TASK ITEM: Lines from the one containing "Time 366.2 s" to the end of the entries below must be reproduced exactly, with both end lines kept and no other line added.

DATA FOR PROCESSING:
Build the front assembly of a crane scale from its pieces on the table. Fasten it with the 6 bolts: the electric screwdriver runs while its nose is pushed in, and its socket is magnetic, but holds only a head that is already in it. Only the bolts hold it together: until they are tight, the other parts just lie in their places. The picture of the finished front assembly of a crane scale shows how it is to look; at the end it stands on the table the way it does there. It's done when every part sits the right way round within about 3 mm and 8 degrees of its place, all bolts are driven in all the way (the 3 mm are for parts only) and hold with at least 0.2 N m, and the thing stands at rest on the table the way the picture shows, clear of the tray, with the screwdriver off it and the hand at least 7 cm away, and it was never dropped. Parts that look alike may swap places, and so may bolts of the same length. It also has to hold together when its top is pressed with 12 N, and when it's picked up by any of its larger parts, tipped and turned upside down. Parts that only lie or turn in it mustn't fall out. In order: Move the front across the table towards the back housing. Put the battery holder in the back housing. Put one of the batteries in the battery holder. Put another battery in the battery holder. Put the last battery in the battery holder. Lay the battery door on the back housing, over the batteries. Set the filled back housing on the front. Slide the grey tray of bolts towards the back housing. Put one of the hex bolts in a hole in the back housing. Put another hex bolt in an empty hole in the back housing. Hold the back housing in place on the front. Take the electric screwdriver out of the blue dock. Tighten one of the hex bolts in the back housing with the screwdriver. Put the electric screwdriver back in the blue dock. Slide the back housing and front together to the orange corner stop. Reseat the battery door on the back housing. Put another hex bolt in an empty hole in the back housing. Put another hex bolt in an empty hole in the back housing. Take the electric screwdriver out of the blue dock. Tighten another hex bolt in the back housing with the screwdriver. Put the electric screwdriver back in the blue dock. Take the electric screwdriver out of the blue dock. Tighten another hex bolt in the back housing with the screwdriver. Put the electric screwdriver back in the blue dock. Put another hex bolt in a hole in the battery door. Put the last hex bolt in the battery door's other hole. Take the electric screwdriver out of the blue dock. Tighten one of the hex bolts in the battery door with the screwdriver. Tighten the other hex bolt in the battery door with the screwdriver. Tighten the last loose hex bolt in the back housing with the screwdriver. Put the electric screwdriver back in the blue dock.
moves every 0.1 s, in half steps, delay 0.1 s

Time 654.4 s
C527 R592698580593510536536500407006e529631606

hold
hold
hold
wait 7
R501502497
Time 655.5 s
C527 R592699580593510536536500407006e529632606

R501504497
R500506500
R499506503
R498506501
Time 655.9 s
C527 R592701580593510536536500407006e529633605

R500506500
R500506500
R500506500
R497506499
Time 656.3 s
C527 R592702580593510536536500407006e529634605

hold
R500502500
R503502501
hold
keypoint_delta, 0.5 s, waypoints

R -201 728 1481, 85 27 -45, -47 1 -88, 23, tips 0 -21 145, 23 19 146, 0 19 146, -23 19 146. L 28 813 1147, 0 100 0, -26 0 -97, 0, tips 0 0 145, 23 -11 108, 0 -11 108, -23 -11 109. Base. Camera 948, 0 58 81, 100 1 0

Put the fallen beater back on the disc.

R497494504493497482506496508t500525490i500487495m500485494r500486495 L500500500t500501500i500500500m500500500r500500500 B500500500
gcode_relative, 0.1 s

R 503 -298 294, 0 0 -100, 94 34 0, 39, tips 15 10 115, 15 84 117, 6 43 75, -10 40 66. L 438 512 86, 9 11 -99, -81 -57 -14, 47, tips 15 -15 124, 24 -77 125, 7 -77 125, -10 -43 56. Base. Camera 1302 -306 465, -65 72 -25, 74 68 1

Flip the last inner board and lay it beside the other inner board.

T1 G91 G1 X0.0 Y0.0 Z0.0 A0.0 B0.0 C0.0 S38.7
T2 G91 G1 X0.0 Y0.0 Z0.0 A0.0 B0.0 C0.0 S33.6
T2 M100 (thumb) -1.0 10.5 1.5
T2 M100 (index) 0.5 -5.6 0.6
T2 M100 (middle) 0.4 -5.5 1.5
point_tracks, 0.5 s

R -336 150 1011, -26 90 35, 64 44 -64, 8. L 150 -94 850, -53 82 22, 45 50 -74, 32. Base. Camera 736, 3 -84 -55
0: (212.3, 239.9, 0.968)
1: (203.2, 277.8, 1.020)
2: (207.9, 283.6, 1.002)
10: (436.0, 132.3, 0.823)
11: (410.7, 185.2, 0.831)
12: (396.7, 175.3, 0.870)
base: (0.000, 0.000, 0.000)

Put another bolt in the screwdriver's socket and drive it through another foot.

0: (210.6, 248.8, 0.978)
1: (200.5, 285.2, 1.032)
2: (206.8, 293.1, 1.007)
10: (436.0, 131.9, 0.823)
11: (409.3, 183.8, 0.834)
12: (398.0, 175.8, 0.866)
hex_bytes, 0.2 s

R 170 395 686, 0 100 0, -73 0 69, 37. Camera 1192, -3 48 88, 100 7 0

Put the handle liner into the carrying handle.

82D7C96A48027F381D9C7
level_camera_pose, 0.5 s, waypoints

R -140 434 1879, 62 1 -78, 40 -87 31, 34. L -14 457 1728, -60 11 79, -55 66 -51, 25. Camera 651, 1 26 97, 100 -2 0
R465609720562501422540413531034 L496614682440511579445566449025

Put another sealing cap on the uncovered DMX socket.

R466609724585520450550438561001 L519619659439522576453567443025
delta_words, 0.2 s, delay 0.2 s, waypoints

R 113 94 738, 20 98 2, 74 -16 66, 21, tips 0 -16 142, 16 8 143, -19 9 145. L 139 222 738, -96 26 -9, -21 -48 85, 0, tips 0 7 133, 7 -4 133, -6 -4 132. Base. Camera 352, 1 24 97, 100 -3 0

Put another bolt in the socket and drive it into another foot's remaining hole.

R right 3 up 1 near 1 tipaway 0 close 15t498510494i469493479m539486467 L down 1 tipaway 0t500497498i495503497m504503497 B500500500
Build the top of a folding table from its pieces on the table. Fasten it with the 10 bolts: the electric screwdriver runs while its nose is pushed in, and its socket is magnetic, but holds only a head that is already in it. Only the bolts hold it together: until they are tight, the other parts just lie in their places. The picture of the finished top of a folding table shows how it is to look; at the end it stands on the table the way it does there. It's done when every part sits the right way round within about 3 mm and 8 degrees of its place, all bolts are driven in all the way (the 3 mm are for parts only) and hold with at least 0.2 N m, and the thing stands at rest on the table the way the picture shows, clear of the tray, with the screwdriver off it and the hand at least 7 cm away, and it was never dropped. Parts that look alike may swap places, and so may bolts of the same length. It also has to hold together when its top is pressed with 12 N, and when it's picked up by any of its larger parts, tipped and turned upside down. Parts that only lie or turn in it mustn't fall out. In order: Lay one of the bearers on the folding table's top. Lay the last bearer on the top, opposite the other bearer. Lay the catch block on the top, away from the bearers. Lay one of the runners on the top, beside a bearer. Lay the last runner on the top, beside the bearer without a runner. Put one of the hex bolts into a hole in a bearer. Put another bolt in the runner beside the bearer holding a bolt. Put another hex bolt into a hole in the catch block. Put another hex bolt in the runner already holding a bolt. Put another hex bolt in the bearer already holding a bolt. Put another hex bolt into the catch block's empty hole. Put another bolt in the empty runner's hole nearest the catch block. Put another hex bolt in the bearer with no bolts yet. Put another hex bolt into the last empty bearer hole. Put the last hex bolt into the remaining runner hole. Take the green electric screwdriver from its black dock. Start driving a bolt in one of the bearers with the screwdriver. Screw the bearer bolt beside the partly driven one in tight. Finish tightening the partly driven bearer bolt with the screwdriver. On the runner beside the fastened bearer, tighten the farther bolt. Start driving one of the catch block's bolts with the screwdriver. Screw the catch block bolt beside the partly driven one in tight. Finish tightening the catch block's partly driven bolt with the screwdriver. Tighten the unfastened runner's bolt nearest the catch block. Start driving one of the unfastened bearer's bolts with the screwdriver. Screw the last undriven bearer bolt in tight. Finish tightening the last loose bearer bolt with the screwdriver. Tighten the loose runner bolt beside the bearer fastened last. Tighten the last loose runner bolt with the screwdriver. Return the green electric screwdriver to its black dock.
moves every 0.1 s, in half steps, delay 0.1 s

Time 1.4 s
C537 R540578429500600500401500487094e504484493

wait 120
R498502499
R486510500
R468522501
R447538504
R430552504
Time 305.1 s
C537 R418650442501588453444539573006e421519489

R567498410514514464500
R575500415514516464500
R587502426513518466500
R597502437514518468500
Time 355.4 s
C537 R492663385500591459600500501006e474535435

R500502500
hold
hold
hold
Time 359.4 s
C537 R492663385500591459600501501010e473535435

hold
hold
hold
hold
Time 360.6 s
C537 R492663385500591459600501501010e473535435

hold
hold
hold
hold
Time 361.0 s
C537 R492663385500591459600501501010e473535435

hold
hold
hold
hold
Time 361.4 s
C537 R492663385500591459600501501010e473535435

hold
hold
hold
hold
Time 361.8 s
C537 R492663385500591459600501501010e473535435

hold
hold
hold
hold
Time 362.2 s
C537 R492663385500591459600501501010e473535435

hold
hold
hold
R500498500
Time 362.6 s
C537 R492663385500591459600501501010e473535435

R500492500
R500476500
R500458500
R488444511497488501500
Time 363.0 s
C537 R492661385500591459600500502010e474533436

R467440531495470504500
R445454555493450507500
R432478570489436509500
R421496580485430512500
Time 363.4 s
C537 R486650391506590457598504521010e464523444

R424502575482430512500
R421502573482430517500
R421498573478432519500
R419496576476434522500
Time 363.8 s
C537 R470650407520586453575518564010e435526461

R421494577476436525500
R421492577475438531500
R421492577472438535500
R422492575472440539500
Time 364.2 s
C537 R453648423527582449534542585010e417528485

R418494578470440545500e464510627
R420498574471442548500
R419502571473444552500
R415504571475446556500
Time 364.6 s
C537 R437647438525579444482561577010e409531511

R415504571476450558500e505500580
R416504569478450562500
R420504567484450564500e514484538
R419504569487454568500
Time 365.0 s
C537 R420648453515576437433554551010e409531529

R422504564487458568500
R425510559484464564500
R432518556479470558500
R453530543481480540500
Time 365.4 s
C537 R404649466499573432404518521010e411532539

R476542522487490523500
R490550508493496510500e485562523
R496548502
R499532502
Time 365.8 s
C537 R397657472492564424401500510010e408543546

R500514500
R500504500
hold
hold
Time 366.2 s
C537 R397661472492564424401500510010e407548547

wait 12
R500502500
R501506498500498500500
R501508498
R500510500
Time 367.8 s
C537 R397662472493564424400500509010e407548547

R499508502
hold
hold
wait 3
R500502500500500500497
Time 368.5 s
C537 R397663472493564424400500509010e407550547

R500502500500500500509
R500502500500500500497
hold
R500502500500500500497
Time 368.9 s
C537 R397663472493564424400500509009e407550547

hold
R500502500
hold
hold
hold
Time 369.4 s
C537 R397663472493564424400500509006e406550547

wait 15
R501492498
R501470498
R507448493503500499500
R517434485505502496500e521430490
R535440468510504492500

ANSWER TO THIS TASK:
Time 366.2 s
C537 R397661472492564424401500510010e407548547

wait 12
R500502500
R501506498500498500500
R501508498
R500510500
Time 367.8 s
C537 R397662472493564424400500509010e407548547

R499508502
hold
hold
wait 3
R500502500500500500497
Time 368.5 s
C537 R397663472493564424400500509010e407550547

R500502500500500500509
R500502500500500500497
hold
R500502500500500500497
Time 368.9 s
C537 R397663472493564424400500509009e407550547

hold
R500502500
hold
hold
hold
Time 369.4 s
C537 R397663472493564424400500509006e406550547

wait 15
R501492498
R501470498
R507448493503500499500
R517434485505502496500e521430490
R535440468510504492500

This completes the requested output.